The technique we ended up employing was to spot recently fledged hawks as they loafed around near their nests and then bolt after them. Their flying skill at this stage usually only permits them between about 500 meters and a kilometer before they begin losing altitude. If one is alert, it is possible to gather them up as they make their landing. Sometimes the babies flew away majestically laughing at our feeble attempts to run after them, but often we were successful.
Our success is due in large part to my field partner. He is a man with a truly accipiter-like disposition. By this, I mean he possesses both the speed and single-minded desire to chase after anything that flaps fitting of a forest hawk. I had one or two good runs on my part, but I can do nothing in comparison to this man, known by some as the Destroyer. I was able to make an important contribution, however. My role was to determine where the bird actually WENT, and to determine if the bird was, in fact, a ferruginous hawk. The destroyer is known to chase down red-tails and even ravens on accident, and could probably be trapped using a pinecone with feathers attached. I am serious when I say my partner was a human accipiter.

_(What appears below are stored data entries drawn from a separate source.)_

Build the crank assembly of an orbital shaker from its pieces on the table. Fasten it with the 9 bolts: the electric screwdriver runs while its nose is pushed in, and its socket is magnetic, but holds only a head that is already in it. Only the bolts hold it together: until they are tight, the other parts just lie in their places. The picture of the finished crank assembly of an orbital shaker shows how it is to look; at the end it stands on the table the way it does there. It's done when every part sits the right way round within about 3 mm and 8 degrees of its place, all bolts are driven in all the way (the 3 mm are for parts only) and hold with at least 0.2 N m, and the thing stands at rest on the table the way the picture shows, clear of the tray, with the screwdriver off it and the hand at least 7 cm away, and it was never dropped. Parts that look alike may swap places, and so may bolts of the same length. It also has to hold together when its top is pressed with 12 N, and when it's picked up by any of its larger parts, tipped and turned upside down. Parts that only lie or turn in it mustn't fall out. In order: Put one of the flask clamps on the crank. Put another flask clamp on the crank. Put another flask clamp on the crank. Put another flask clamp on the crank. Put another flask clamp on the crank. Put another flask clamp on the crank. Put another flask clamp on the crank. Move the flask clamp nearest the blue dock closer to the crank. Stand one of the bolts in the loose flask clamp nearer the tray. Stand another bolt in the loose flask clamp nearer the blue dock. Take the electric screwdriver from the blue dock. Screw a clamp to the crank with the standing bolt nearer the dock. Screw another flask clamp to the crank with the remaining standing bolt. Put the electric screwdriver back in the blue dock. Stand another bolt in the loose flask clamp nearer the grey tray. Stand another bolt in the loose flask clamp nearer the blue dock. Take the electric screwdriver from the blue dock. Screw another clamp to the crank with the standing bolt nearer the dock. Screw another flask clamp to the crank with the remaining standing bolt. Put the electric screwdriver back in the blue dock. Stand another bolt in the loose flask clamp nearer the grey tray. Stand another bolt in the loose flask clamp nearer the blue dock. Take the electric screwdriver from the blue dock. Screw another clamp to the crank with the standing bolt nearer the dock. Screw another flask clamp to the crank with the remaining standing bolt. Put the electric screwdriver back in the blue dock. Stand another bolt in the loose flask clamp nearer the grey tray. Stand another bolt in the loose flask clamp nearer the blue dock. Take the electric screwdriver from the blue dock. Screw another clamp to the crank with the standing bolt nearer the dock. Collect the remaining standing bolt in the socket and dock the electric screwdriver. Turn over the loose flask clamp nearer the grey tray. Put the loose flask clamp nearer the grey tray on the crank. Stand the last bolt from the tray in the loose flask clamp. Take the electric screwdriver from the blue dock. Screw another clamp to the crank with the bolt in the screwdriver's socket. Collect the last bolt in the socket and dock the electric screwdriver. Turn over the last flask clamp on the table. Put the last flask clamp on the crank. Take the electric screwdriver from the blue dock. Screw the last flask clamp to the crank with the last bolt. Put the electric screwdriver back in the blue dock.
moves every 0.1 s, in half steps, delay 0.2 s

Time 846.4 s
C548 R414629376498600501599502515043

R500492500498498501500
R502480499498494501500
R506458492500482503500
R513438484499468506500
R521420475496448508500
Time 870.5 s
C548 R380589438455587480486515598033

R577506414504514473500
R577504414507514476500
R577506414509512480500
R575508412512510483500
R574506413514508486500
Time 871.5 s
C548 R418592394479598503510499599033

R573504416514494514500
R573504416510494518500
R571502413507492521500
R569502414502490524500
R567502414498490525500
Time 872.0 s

Once the birds are tagged, it comes down to tracking them. The VHF style transmitter in their backpacks is the classic style radio telemetry tag. All it does is send out a pulse at a given frequency. This is my kind of technology. Simple. After spending so much time messing around with satellite transmitters, remote data downloading stations, and total technological meltdowns, the radio telemetry was a relief. There is really only one available control on a radio receiver, and that is the gain. This just adjusts the sensitivity of the receiver. Using this a person can determine everything they really need to know: the relative distance on the bird, and direction of the signal.
Of course, because the University here can never leave anything simple, airplanes and horses and a whole morass of fancy antennae and equipment have come into the picture. The technology is still simple, but now there is an AIRPLANE and a lot more geometry. Since, you won’t see the bird from the airplane, you instead take a bearing on the bird from multiple points. Where the hypothetical lines pointing towards the bird would cross should be the location of your bird. So as glamorous as doing science from a Cessna might seem, keep mind that both math and vomiting are also happening concurrently.
What I have learned from all of this is that life is difficult when you are a young hawk. It takes more than a sharp bill and talons to get by in the world.